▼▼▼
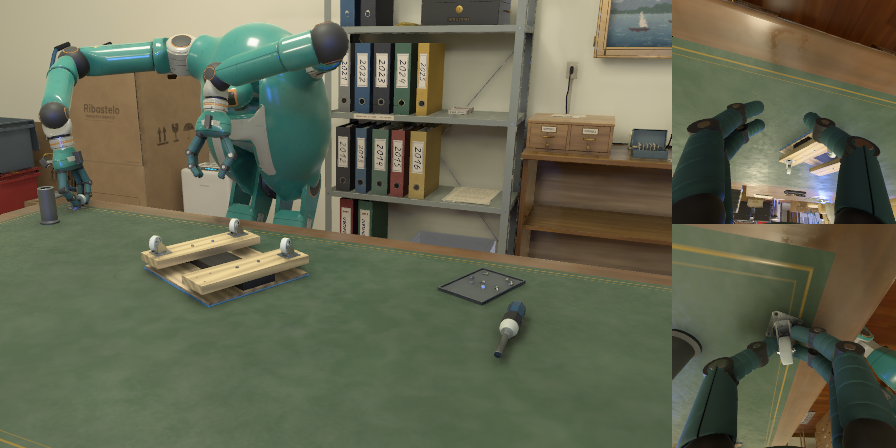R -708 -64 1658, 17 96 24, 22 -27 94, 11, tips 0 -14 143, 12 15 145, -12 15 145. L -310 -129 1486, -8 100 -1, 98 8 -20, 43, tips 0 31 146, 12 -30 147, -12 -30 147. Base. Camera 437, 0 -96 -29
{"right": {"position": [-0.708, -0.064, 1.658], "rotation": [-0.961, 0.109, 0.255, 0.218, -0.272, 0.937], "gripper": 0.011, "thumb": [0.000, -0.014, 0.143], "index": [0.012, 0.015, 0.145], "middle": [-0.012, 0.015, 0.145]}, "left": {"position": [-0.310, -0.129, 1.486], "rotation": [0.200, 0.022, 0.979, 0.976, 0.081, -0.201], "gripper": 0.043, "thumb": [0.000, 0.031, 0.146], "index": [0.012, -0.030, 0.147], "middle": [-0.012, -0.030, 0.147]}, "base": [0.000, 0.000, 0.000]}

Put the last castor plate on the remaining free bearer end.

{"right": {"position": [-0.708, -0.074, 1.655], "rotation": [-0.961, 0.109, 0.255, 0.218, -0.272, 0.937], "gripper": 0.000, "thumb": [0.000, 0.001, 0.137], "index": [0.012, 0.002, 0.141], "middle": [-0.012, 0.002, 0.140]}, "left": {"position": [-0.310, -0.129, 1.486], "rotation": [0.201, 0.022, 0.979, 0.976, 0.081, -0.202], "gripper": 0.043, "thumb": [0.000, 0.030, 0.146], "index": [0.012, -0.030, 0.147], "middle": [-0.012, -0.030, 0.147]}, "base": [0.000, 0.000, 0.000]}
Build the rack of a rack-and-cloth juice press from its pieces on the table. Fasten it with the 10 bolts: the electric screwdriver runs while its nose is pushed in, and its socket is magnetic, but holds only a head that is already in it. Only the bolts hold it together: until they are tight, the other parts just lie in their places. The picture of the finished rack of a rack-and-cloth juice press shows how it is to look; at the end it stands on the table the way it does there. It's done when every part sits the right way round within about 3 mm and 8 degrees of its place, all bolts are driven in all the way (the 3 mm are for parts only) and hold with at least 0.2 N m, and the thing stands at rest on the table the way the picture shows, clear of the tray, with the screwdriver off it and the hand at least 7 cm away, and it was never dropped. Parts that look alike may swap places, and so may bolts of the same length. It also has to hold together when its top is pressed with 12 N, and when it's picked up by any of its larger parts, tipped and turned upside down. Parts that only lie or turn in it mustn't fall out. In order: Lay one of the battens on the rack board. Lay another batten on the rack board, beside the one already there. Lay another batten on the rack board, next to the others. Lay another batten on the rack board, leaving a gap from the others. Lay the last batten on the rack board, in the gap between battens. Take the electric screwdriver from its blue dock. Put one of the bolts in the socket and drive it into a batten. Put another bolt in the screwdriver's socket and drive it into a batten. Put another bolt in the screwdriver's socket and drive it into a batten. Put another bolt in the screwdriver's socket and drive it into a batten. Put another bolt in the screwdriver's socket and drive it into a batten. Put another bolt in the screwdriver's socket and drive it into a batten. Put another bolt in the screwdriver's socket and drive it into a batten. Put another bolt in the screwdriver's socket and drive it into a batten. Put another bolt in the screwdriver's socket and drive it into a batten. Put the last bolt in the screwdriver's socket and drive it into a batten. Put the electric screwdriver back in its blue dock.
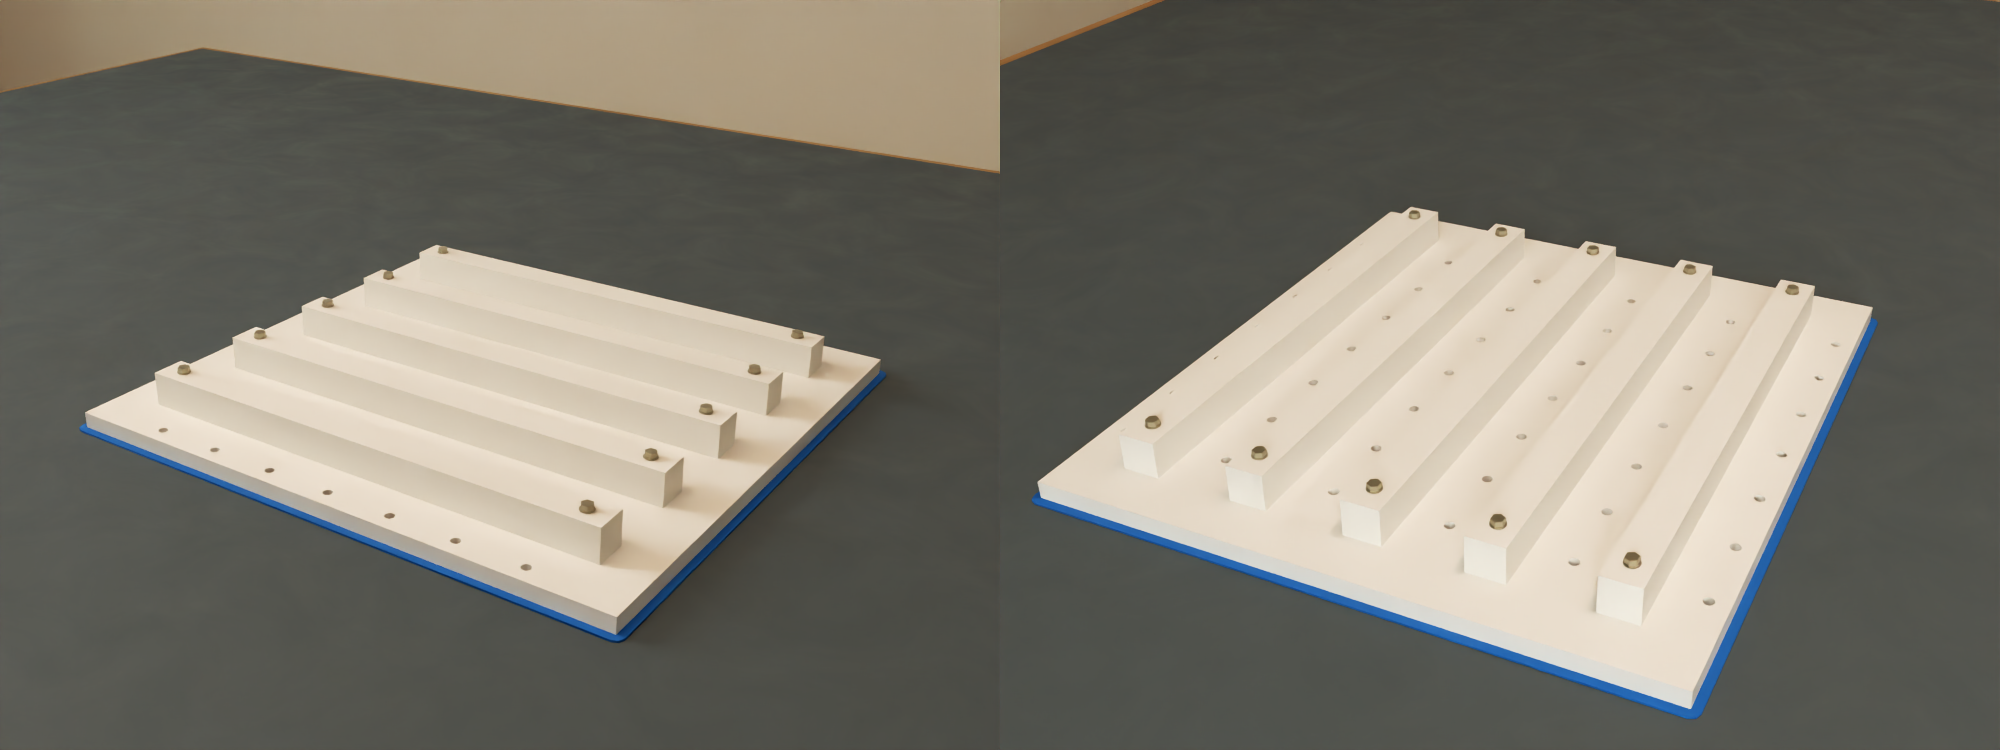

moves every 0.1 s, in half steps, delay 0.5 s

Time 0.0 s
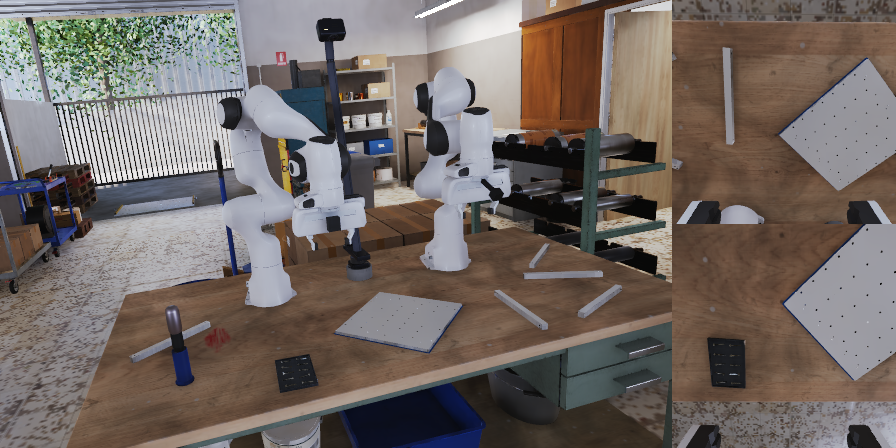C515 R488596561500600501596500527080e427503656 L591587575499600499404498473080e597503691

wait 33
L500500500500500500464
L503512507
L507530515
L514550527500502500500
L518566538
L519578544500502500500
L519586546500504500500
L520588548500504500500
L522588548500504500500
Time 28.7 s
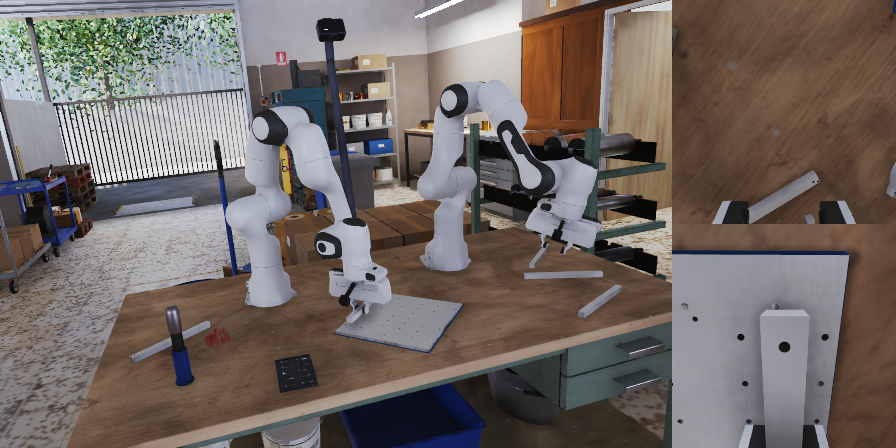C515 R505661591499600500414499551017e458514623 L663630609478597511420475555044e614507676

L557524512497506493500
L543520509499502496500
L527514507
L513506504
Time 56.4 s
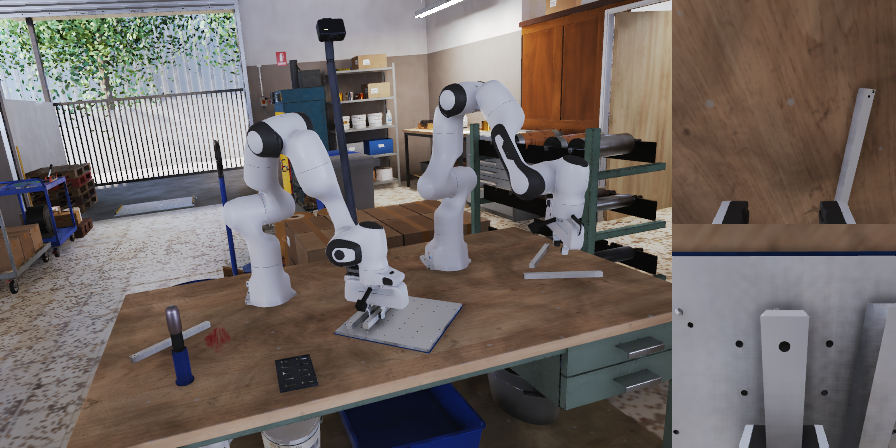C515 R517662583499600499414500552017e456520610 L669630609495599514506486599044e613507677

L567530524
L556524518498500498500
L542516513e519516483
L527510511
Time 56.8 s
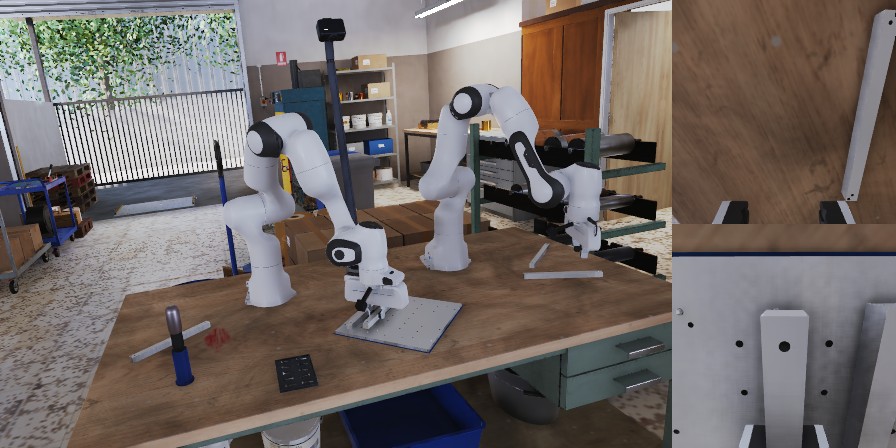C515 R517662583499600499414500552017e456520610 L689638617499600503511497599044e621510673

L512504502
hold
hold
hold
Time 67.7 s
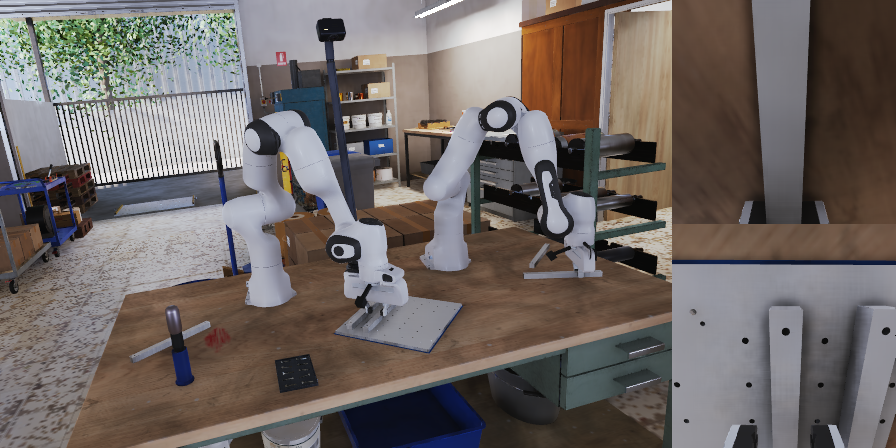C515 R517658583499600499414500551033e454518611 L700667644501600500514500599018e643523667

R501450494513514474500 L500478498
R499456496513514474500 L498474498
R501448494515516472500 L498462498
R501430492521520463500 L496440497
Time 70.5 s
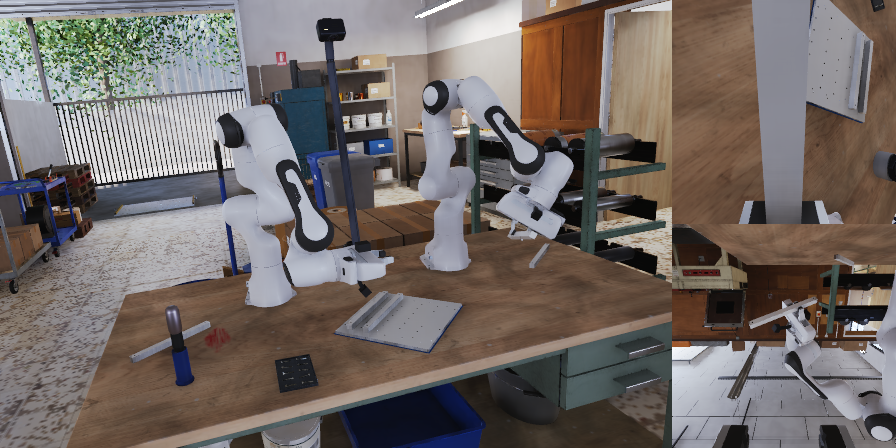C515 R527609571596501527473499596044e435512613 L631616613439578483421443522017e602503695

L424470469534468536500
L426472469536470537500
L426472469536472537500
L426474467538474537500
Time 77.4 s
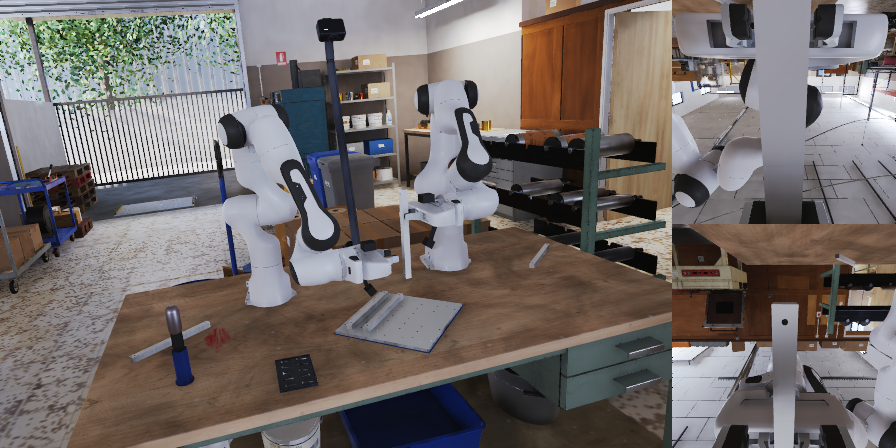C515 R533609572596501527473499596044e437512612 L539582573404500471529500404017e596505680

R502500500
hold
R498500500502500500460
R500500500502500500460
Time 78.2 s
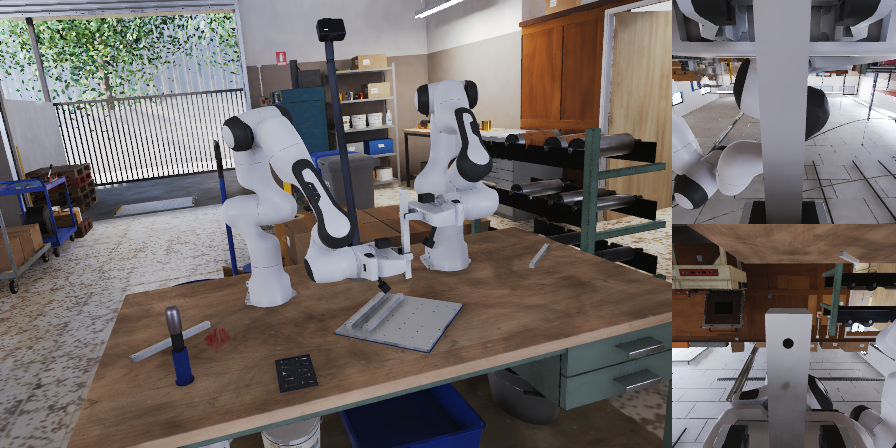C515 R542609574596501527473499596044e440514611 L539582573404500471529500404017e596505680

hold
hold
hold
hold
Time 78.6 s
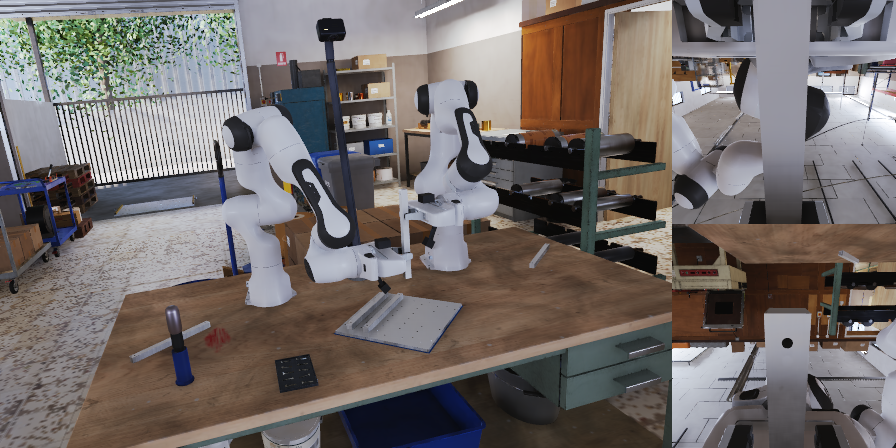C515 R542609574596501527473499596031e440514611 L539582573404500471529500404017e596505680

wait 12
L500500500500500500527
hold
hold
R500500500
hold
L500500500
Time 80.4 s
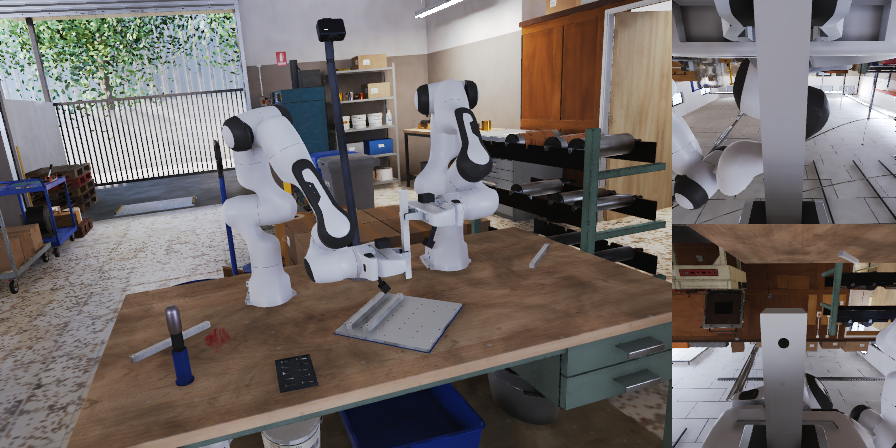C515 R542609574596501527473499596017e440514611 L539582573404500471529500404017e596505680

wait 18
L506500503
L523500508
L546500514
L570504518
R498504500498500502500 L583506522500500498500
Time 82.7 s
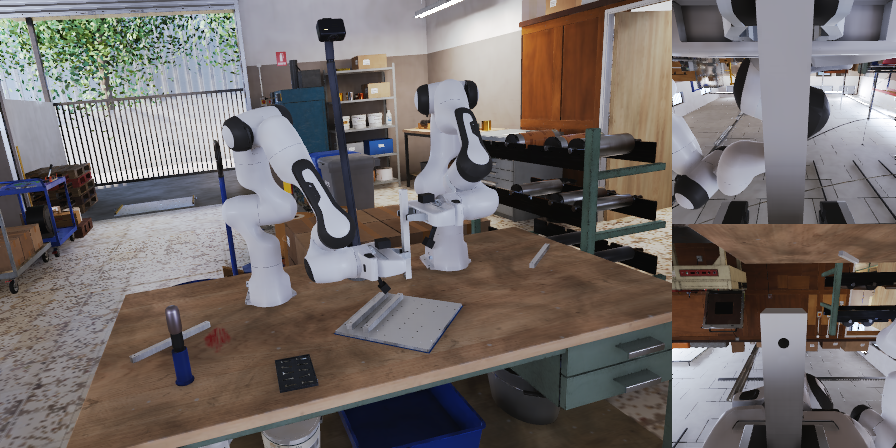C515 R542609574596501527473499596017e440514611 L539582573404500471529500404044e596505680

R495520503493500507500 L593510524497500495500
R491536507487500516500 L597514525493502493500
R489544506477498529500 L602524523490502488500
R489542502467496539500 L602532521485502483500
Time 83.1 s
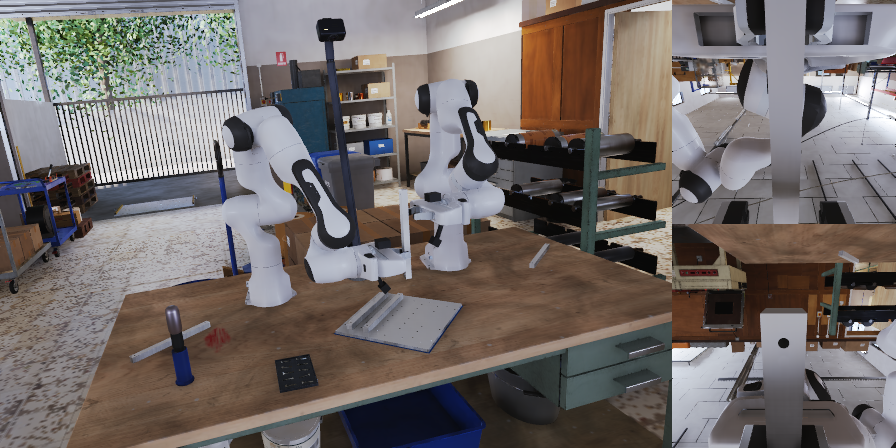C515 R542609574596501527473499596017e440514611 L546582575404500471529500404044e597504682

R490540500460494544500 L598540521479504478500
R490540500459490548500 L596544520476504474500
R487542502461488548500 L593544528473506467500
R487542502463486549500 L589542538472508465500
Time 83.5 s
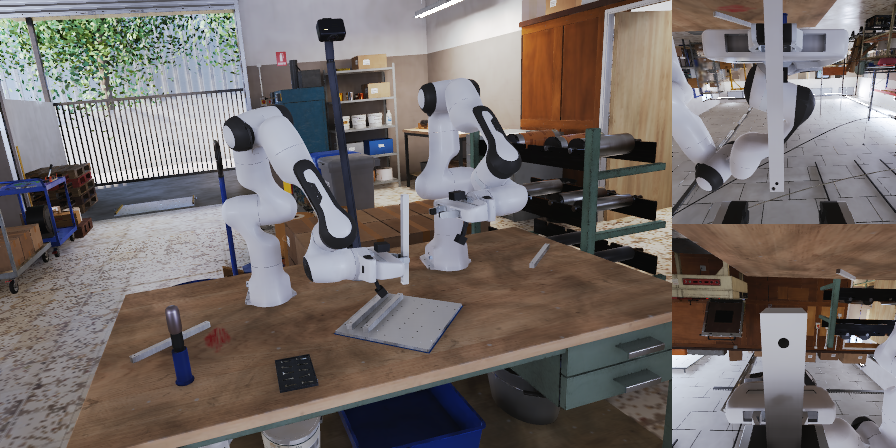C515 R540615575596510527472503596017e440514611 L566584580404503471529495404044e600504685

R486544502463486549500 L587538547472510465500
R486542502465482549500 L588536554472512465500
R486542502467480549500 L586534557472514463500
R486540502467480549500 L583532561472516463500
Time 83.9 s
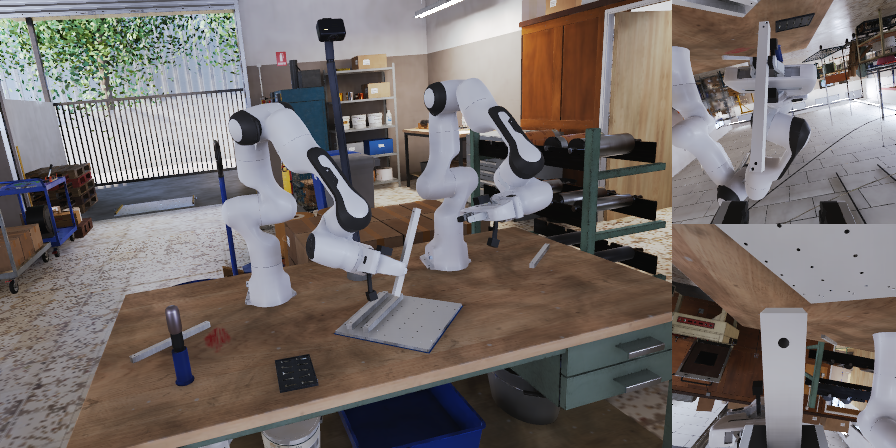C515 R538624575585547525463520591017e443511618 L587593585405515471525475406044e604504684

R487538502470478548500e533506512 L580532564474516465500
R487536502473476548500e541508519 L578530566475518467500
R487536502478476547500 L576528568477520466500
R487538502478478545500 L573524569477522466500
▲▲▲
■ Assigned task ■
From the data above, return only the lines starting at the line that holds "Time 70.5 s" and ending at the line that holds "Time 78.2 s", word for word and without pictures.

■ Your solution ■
Time 70.5 s
C515 R527609571596501527473499596044e435512613 L631616613439578483421443522017e602503695

L424470469534468536500
L426472469536470537500
L426472469536472537500
L426474467538474537500
Time 77.4 s
C515 R533609572596501527473499596044e437512612 L539582573404500471529500404017e596505680

R502500500
hold
R498500500502500500460
R500500500502500500460
Time 78.2 s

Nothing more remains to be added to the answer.